While I was trying, though, I learned about communities that had succeeded more than I could succeed as a lone breach coach to make the citizenry cyber-aware. One such community was San Diego, which gave birth to Securing Our eCity. Yes, I mentioned it in my last post, too, but want to bring it to your attention now as an incomplete and imperfect vision better than the weak tea of self-perpetuating bureaucracies and regulatory capture of which the President appears, so far, to be capable. It is better because it is about a community coming together for defensive security, and trying to teach inconvenient truths about cybersecurity. And here is a closely related but more broadly focused program that has been around since 2013: “100 Resilient Cities” defines resilience as “the capacity of individuals, communities, institutions, businesses, and systems within a city to survive, adapt, and grow no matter what kinds of chronic stresses and acute shocks they experience.”

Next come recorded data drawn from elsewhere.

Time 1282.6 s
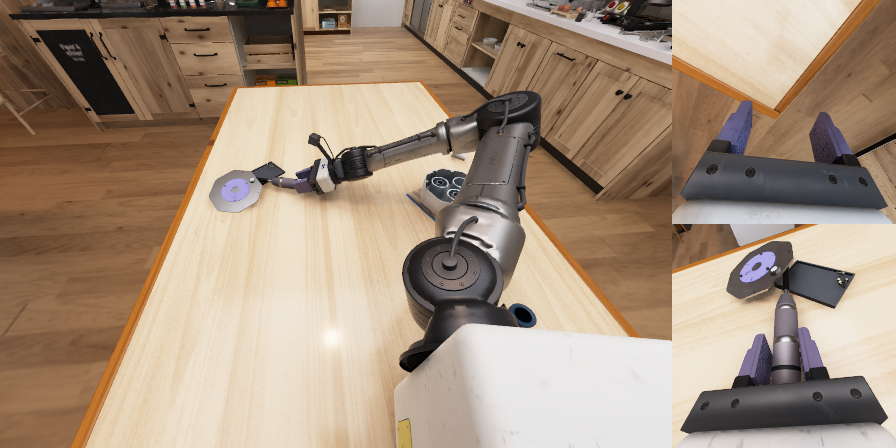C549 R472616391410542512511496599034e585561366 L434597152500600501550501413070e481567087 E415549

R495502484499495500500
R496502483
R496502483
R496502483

These visions are incomplete for our purposes because they are not about teaching ethical hacking, and not about teaching digital innovation beyond ethical hacking. Digital innovation beyond ethical hacking is being taught in hundreds of communities, however, thanks to movements like Fab Labs. Do we need centralized cybersecurity at the national level? Of course we do. But can the President of the United States, relatively free of political constraints in his final term, do millions of times better in articulating a vision for 21st Century cybersecurity in his State of the Union Address on Tuesday than to proffer the weak tea that his advisors have given him and that we already know will fail? In my very humble opinion as just one concerned individual among hundreds of millions, yes. Finally, which would Dr. King have preferred, the grant of $25 million to historically black colleges to fund cybersecurity education which the President plans to propose on Tuesday or a vision that children of all races and circumstances be enabled to become ethical hackers and digital innovators?